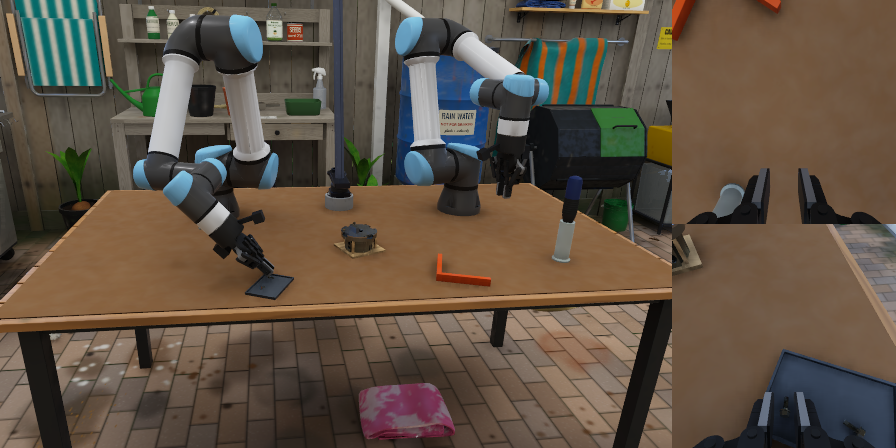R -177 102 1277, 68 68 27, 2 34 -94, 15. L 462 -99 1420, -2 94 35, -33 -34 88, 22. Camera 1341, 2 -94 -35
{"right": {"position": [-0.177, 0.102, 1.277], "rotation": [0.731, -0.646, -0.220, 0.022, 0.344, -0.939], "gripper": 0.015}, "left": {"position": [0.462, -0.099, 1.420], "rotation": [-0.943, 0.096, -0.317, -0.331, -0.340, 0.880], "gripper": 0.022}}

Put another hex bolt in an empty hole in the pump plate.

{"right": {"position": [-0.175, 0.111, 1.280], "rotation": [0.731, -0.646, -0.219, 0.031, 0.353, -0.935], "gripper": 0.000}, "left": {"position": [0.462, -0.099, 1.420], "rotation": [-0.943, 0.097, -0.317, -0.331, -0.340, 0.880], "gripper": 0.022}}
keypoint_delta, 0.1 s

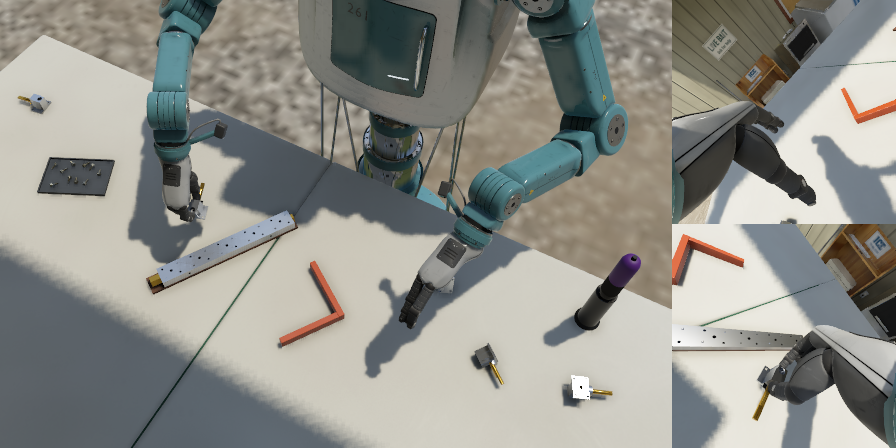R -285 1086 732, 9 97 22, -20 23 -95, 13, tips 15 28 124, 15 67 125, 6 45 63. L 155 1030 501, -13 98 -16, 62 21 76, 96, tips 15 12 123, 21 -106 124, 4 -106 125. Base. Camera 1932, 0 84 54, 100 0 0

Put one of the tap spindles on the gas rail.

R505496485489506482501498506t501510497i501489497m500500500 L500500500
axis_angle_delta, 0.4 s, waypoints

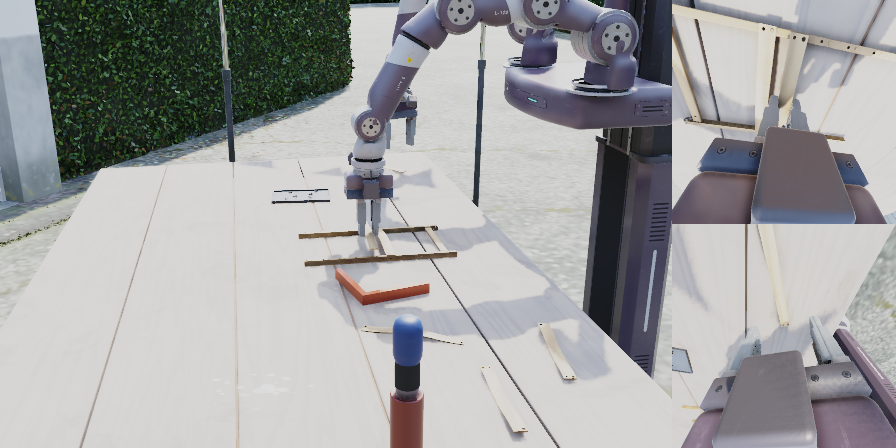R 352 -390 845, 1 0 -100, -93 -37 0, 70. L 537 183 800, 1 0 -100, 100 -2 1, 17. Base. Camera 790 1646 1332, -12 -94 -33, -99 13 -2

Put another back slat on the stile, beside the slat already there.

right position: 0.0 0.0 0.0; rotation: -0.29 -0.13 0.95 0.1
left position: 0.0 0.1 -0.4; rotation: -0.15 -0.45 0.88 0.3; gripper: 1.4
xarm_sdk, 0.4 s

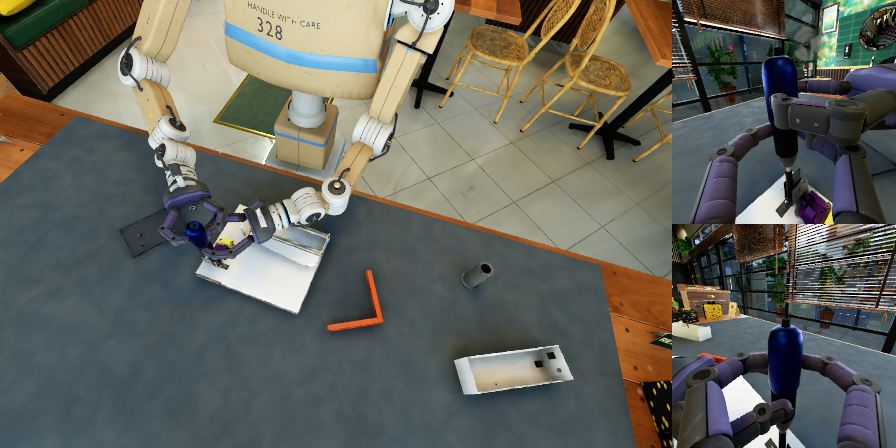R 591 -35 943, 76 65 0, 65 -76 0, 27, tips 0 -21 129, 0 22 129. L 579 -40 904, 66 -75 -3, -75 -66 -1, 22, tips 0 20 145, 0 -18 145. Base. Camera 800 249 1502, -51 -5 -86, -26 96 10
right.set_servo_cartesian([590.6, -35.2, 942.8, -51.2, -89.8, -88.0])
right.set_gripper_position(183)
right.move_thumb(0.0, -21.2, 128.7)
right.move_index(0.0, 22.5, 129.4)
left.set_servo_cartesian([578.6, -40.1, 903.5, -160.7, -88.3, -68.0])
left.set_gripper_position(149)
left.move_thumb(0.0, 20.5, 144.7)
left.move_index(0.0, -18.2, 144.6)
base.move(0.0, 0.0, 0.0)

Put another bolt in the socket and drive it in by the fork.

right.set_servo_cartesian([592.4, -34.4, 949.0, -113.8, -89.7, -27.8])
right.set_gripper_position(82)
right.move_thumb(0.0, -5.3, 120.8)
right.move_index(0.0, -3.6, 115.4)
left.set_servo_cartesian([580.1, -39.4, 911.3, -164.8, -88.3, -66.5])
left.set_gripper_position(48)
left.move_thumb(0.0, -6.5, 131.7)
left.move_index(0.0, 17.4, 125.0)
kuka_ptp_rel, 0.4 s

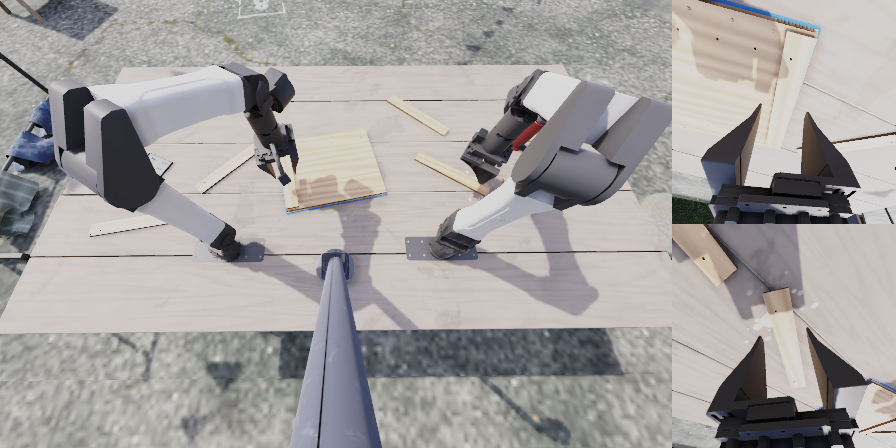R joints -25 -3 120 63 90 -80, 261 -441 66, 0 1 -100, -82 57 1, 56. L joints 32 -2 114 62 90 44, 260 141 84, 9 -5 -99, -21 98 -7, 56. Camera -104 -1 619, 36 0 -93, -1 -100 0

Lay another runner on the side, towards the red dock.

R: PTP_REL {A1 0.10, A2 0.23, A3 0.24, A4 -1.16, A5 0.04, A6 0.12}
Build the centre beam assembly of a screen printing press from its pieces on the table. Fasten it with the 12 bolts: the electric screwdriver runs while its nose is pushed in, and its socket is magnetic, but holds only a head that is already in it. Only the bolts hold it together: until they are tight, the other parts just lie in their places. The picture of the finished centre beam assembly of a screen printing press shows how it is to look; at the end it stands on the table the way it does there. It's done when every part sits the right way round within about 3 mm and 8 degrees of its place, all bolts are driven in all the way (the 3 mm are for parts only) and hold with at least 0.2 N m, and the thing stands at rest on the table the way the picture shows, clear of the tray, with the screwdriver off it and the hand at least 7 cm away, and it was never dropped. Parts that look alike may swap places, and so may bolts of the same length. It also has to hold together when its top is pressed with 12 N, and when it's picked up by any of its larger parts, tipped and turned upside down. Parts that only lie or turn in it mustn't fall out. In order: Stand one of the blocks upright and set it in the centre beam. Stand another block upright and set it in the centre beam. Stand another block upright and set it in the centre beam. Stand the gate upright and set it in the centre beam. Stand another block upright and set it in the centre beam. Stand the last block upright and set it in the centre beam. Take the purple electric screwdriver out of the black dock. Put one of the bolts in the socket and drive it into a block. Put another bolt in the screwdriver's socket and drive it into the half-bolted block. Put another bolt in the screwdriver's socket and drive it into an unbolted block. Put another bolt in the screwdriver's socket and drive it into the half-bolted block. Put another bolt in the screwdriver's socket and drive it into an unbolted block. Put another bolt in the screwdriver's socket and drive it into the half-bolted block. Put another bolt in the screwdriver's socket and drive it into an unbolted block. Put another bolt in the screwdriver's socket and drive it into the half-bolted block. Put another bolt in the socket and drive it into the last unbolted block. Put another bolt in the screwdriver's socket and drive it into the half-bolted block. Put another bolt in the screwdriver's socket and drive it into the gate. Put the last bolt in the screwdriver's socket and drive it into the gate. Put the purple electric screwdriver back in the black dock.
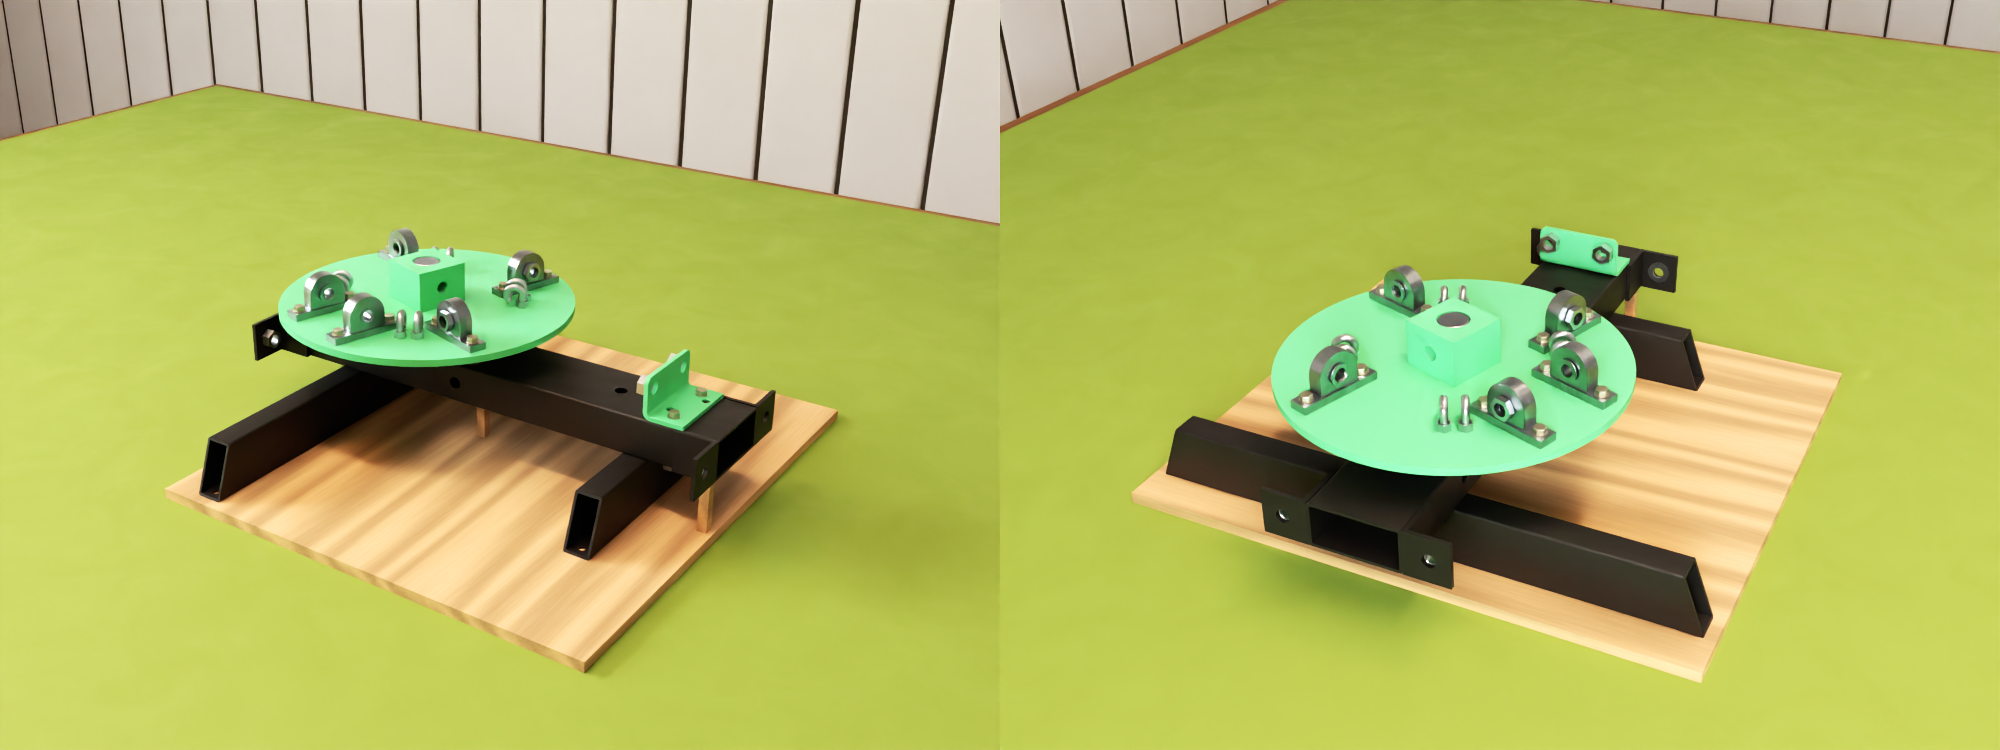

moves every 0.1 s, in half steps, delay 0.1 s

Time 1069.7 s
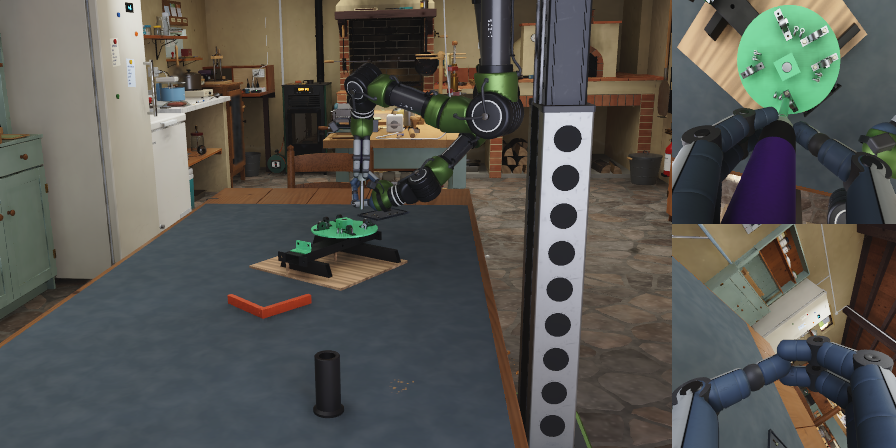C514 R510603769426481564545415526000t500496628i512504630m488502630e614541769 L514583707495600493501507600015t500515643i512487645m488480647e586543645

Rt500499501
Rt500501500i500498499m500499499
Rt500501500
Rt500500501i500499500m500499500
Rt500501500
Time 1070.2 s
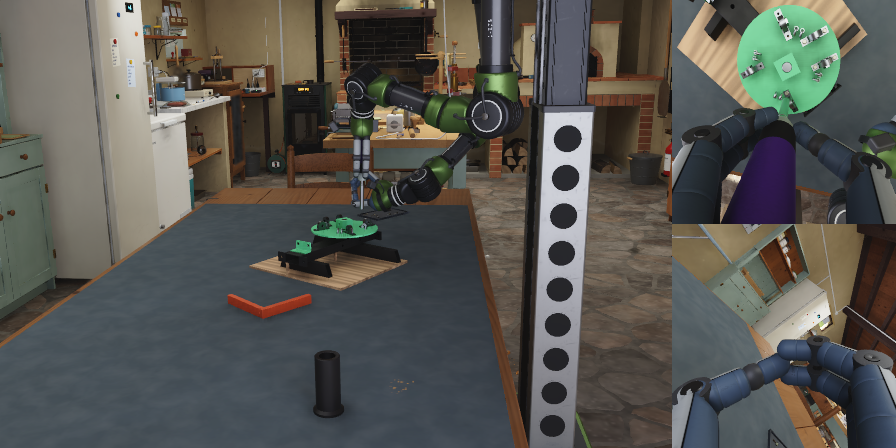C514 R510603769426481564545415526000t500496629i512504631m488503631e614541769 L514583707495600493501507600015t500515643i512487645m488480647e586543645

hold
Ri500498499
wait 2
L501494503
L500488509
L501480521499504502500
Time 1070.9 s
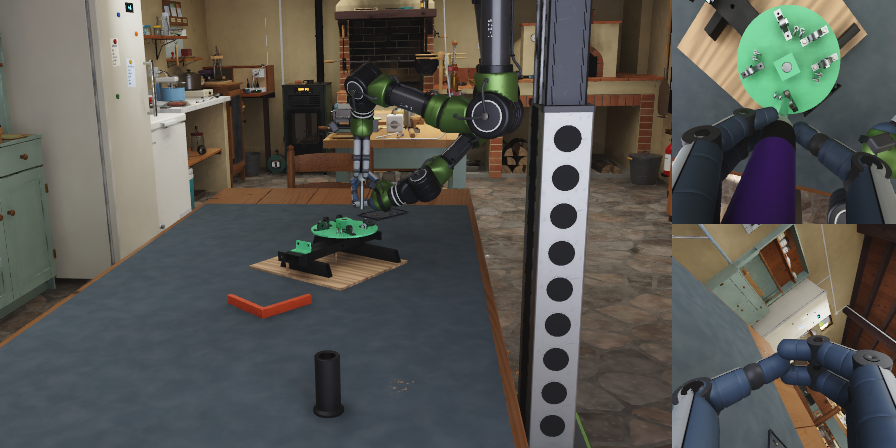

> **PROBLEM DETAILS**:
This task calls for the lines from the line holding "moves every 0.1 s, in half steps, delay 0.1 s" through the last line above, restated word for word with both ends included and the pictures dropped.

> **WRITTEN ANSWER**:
moves every 0.1 s, in half steps, delay 0.1 s

Time 1069.7 s
C514 R510603769426481564545415526000t500496628i512504630m488502630e614541769 L514583707495600493501507600015t500515643i512487645m488480647e586543645

Rt500499501
Rt500501500i500498499m500499499
Rt500501500
Rt500500501i500499500m500499500
Rt500501500
Time 1070.2 s
C514 R510603769426481564545415526000t500496629i512504631m488503631e614541769 L514583707495600493501507600015t500515643i512487645m488480647e586543645

hold
Ri500498499
wait 2
L501494503
L500488509
L501480521499504502500
Time 1070.9 s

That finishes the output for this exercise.